Since these star forming regions are located at a distance of 150 pc from earth, the seeing limit of about 1 arcsecond smears detail on scales of 150 AU (astronomical unit, distance sun - earth). Obviously image resolutions much higher than that are required to study the near environments (outflows, disks, companions) of YSOs. Ground-based observations can deliver those resolutions using techniques like adaptive optics, speckle interferometry or interferometry.
As an example, let's have a look at T Tau, which is the prototype for a whole class of objects but at no means typical. It exhibits an unusually complex system of multiple jets and outflows unlike that seen in any other T Tauri star (TTS). The optically visible primary T Tau North has an infrared companion (IRC) at 0.69 arcseconds separation. This IRC, T Tau South, has a very low infrared color temperature, a large infrared excess, and is one of only about ten such objects known today. Very recently, T Tau South turned out to be a 0.05 arcsecond binary itself.
Two almost perpendicular outflows have been found within a few arcseconds of T Tau, but the spatial resolution of these observations did not permit to non-ambiguously relate these with the two components.
T Tau was observed with the 3D imaging spectrometer in H- and K-band in October 1999 at the 3.5-m-telescope on Calar Alto. The K band image (top) shows the two stars with the primary to the top and the infrared companion (IRC) to the bottom. Below are the K band spectra of the IRC,(red) and the primary (blue, y-shifted). The adaptive optics system ALFA was used in both cases delivering an angular resolution of about 0.15 arcseconds.

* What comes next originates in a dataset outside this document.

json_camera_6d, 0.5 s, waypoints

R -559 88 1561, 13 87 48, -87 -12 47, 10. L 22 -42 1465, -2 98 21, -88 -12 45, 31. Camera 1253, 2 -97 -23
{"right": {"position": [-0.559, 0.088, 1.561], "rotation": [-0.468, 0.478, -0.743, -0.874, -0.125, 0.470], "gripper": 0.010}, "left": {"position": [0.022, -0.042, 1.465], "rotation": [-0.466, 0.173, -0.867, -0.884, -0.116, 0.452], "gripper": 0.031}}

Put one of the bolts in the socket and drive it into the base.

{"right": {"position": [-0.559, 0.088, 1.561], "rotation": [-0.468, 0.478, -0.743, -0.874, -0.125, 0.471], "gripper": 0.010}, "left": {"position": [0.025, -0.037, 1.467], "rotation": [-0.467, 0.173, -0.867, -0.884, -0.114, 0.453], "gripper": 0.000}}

The spectra clearly show that the BrG line (2.166 microns) equivalent width of the secondary is not much less than that of the primary, indicating that both components are accreting classical T Tauri stars. Furthermore the stars themselves seem not to emit a large amount of H2 radiation which was found in the vicinity of T Tau at seeing scales and thought to be produced in shock fronts.